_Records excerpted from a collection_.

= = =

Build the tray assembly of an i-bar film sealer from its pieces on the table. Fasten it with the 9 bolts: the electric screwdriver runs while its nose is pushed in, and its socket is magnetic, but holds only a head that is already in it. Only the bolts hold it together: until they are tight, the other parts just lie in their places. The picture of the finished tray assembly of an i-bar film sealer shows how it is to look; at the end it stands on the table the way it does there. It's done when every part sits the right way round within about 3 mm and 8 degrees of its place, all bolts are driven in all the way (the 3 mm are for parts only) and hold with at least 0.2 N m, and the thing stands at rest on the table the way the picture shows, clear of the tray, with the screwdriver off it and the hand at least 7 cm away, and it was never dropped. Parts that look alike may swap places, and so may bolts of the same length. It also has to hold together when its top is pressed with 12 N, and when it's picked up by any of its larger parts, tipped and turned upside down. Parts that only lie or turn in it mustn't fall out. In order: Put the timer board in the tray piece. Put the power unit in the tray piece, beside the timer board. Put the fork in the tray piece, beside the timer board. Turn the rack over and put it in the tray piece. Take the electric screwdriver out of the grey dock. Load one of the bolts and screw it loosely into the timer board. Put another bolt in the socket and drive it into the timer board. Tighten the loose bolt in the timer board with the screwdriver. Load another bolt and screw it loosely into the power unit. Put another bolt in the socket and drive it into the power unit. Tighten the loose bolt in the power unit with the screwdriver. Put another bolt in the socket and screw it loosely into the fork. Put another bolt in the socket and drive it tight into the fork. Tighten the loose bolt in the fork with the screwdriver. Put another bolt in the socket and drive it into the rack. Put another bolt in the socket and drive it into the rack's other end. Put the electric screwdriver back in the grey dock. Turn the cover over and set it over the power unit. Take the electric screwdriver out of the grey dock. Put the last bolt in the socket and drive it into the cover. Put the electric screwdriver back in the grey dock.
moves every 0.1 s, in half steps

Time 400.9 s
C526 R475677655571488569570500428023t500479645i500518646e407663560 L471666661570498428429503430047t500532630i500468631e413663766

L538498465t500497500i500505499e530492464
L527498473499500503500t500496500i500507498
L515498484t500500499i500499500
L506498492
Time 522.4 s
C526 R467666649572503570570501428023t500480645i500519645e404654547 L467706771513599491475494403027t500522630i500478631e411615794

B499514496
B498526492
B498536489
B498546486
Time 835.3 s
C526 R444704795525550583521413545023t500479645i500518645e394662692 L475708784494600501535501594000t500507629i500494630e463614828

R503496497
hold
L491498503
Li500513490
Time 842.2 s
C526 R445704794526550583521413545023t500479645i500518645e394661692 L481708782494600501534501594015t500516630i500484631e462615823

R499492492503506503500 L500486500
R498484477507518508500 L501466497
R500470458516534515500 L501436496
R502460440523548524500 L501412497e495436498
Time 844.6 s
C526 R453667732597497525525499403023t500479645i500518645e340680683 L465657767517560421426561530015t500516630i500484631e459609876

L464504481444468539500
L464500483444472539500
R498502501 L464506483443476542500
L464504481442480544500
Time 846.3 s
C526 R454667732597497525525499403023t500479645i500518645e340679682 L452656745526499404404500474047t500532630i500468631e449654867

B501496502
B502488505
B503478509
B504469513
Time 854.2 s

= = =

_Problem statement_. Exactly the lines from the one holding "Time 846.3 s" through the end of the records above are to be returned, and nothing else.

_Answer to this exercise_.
Time 846.3 s
C526 R454667732597497525525499403023t500479645i500518645e340679682 L452656745526499404404500474047t500532630i500468631e449654867

B501496502
B502488505
B503478509
B504469513
Time 854.2 s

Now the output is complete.